Introduction to Latent Variable Energy-Based Models: A Path Towards Autonomous Machine Intelligence
Anna Dawid, Yann LeCun
TL;DR
The notes argue that current ML struggles with data efficiency and robust world modeling, hindering human-like autonomous intelligence. They advocate latent-variable energy-based models and the hierarchical JEPA/H-JEPA framework as a scalable path to predictive world models and hierarchical planning, trained with regularized objectives rather than solely supervised or reinforcement learning signals.

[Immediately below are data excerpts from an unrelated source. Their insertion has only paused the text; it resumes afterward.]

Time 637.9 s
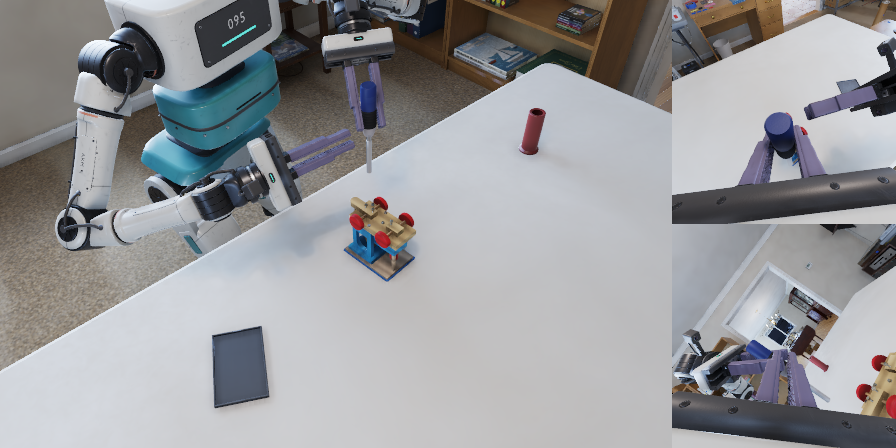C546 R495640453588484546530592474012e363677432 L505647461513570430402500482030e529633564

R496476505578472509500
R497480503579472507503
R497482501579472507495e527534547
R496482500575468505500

The paper surveys energy-based models, training strategies (contrastive and regularized), and classic examples, illustrating how JEPA/H-JEPA can handle multimodal data and uncertainty to enable autonomous decision-making. If realized, this approach could yield more sample-efficient, reasoning-capable systems with broad impact on autonomous driving, robotics, translation, and scientific modeling.
Abstract
Current automated systems have crucial limitations that need to be addressed before artificial intelligence can reach human-like levels and bring new technological revolutions. Among others, our societies still lack Level 5 self-driving cars, domestic robots, and virtual assistants that learn reliable world models, reason, and plan complex action sequences. In these notes, we summarize the main ideas behind the architecture of autonomous intelligence of the future proposed by Yann LeCun. In particular, we introduce energy-based and latent variable models and combine their advantages in the building block of LeCun's proposal, that is, in the hierarchical joint embedding predictive architecture (H-JEPA).